Framework Integrations
-
OpenAI PHP Client Integration (15-20 min) Integrate TOON with OpenAI's official PHP client. Covers messages, function calling, and streaming.
-
Laravel + Prism AI Application (20-30 min) Build a complete Laravel AI chatbot using TOON and Prism for multi-provider support.
-
Anthropic/Claude Integration (20-25 min) Leverage Claude's 200K context window with TOON optimization. Process large datasets efficiently.
Advanced Topics
-
Token Optimization Strategies (20-25 min) Deep dive into token economics, RAG optimization, and cost reduction strategies.
-
Building a RAG System with TOON and Ollama (30-40 min) Create a production-ready RAG pipeline with TOON, Ollama embeddings, and vector similarity search.
See the tutorials/ directory for all tutorials and learning paths.
Version Compatibility
This library tracks the TOON Specification. Major versions align with spec versions.

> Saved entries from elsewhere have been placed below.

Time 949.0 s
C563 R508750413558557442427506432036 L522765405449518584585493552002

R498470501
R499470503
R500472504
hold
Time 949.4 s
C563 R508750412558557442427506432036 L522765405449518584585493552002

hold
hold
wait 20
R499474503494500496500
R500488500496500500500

| Library | Spec | Key Changes |
|---|---|---|
| v3.0.0 | v3.0 | List-item objects with tabular first field use depth +2 for rows |
| v2.0.0 | v2.0 | Removed [#N] length marker; decoder rejects legacy format |
| v1.4.0 | v1.3 | Full decoder, strict mode |
| v1.3.0 | v1.3 | PHP enum support |
| v1.2.0 | v1.3 | Empty array fix |
| v1.1.0 | v1.3 | Benchmarks, justfile |
| v1.0.0 | v1.3 | Initial release |
For format details and token efficiency analysis, see the TOON Specification.
Format Rules
Objects
- Key-value pairs with colons
- Indentation-based nesting (2 spaces by default)
- Empty objects shown as
key:
Arrays
- Primitives: Inline format with length
tags[3]: a,b,c - Uniform objects: Tabular format with headers
items[2]{sku,qty}: A1,2 - Mixed/non-uniform: List format with hyphens
Indentation
- 2 spaces per level (configurable)
- No trailing spaces
- No final newline
PHP-Specific Limitations
Numeric Key Handling
PHP automatically converts numeric string keys to integers in arrays:
// PHP automatically converts numeric keys $data = ['123' => 'value']; // Key becomes integer 123 echo Toon::encode($data); // "123": value (quoted as string)

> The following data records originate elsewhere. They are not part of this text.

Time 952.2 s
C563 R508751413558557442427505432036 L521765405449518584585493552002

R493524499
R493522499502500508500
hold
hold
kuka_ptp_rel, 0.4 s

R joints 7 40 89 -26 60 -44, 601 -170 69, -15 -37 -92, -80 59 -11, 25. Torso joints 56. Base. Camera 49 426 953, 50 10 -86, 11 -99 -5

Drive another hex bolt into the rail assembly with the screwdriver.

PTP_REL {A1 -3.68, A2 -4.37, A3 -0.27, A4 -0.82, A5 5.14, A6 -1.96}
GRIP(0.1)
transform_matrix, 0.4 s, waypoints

The library handles this by quoting numeric keys when encoding.
Use Cases
TOON is ideal for:
- Sending structured data in LLM prompts
- Reducing token costs in API calls to language models
- Improving context window utilization
- Making data more human-readable in AI conversations
Note: TOON is optimized for LLM contexts and is not intended as a replacement for JSON in APIs or data storage.
Differences from JSON
TOON is not a strict superset or subset of JSON. Key differences:
- Bidirectional encoding and decoding (objects decode as associative arrays)

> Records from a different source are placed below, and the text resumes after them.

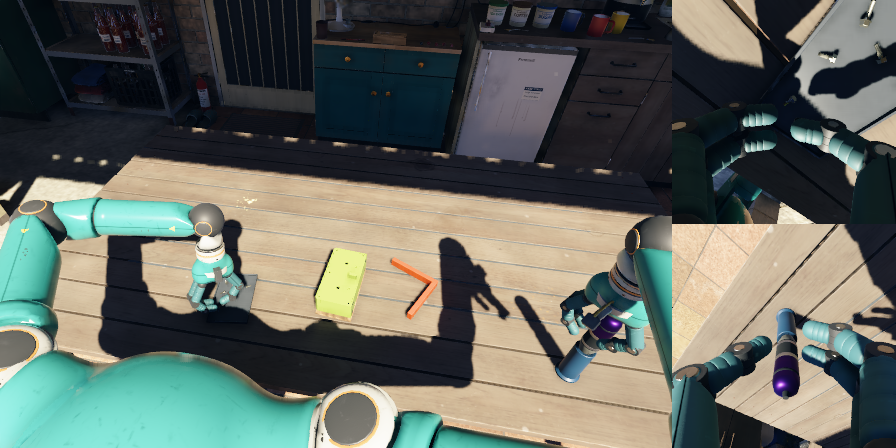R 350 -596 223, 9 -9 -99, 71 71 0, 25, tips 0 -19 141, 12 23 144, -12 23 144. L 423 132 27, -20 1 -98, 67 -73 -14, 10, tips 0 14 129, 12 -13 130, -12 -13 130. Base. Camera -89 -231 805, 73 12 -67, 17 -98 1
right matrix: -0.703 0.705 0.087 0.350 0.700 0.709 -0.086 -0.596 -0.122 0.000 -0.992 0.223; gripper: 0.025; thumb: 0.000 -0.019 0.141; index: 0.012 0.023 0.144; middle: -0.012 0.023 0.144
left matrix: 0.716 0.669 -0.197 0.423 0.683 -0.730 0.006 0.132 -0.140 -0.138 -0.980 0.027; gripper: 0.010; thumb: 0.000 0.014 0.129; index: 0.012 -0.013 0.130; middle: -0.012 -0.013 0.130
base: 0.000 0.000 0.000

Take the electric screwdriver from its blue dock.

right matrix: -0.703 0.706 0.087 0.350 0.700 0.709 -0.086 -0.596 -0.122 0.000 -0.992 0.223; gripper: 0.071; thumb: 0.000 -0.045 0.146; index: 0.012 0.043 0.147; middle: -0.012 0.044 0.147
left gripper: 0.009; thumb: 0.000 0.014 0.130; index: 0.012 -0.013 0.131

- Optimized for readability and token efficiency in LLM contexts
- Uses whitespace-significant formatting (indentation-based nesting)
- Includes metadata like array lengths and field headers for better LLM comprehension
Credits
- Original TypeScript implementation: toon-format/toon
- Specification: toon-format/spec
- PHP port: HelgeSverre
License
Development
Testing
composer test # Run tests composer test:coverage # Generate coverage report composer analyse # Static analysis
Benchmarks
cd benchmarks && composer install && composer run benchmark
See benchmarks/README.md for details.